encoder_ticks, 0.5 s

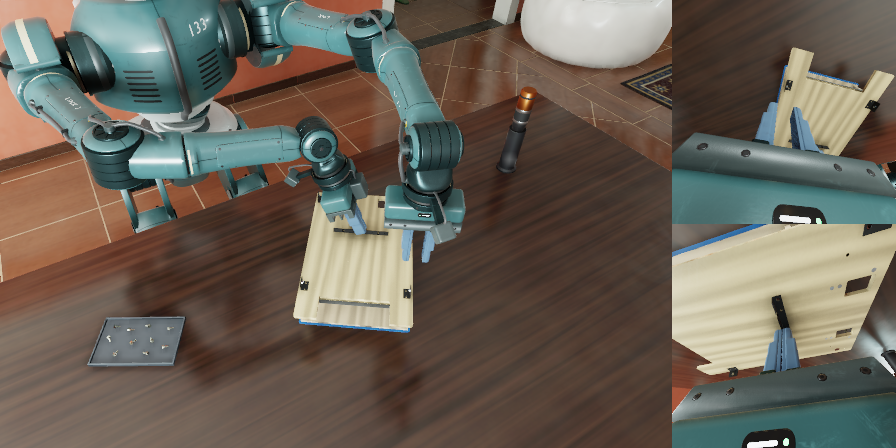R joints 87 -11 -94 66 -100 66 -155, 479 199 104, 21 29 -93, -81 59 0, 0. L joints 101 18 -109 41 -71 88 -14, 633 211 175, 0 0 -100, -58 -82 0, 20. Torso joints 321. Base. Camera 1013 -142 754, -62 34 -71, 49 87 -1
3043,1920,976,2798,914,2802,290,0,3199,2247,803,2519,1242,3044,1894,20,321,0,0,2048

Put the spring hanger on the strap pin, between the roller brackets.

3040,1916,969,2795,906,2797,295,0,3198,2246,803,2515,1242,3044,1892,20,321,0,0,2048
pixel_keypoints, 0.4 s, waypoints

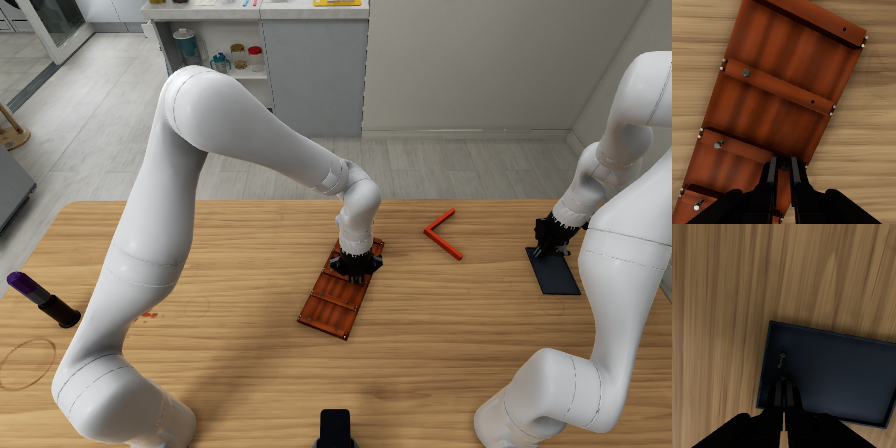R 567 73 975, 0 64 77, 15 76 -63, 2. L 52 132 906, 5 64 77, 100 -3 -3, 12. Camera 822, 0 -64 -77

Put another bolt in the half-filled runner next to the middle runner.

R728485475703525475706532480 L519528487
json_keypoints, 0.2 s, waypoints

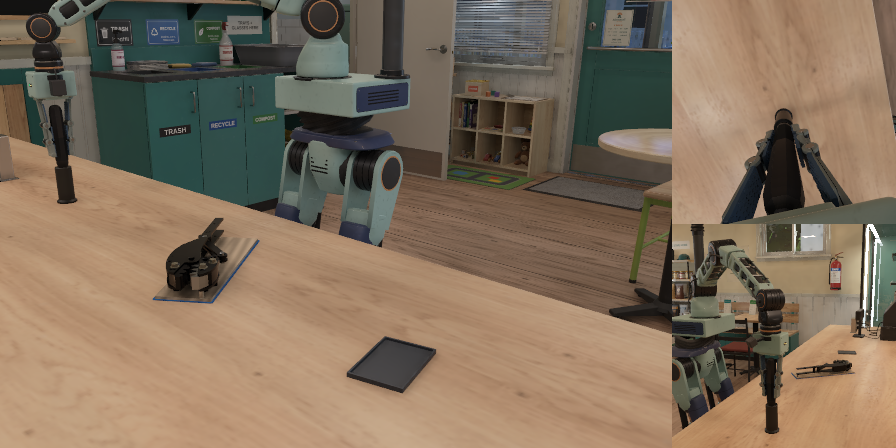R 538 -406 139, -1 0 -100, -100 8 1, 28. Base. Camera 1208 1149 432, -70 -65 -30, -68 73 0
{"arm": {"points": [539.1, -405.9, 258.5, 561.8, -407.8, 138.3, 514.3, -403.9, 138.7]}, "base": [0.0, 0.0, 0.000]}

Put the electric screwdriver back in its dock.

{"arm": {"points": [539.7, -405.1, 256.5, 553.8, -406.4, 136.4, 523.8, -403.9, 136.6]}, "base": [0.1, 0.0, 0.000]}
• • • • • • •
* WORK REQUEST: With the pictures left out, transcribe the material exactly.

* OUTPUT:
encoder_ticks, 0.5 s

R joints 87 -11 -94 66 -100 66 -155, 479 199 104, 21 29 -93, -81 59 0, 0. L joints 101 18 -109 41 -71 88 -14, 633 211 175, 0 0 -100, -58 -82 0, 20. Torso joints 321. Base. Camera 1013 -142 754, -62 34 -71, 49 87 -1
3043,1920,976,2798,914,2802,290,0,3199,2247,803,2519,1242,3044,1894,20,321,0,0,2048

Put the spring hanger on the strap pin, between the roller brackets.

3040,1916,969,2795,906,2797,295,0,3198,2246,803,2515,1242,3044,1892,20,321,0,0,2048
pixel_keypoints, 0.4 s, waypoints

R 567 73 975, 0 64 77, 15 76 -63, 2. L 52 132 906, 5 64 77, 100 -3 -3, 12. Camera 822, 0 -64 -77

Put another bolt in the half-filled runner next to the middle runner.

R728485475703525475706532480 L519528487
json_keypoints, 0.2 s, waypoints

R 538 -406 139, -1 0 -100, -100 8 1, 28. Base. Camera 1208 1149 432, -70 -65 -30, -68 73 0
{"arm": {"points": [539.1, -405.9, 258.5, 561.8, -407.8, 138.3, 514.3, -403.9, 138.7]}, "base": [0.0, 0.0, 0.000]}

Put the electric screwdriver back in its dock.

{"arm": {"points": [539.7, -405.1, 256.5, 553.8, -406.4, 136.4, 523.8, -403.9, 136.6]}, "base": [0.1, 0.0, 0.000]}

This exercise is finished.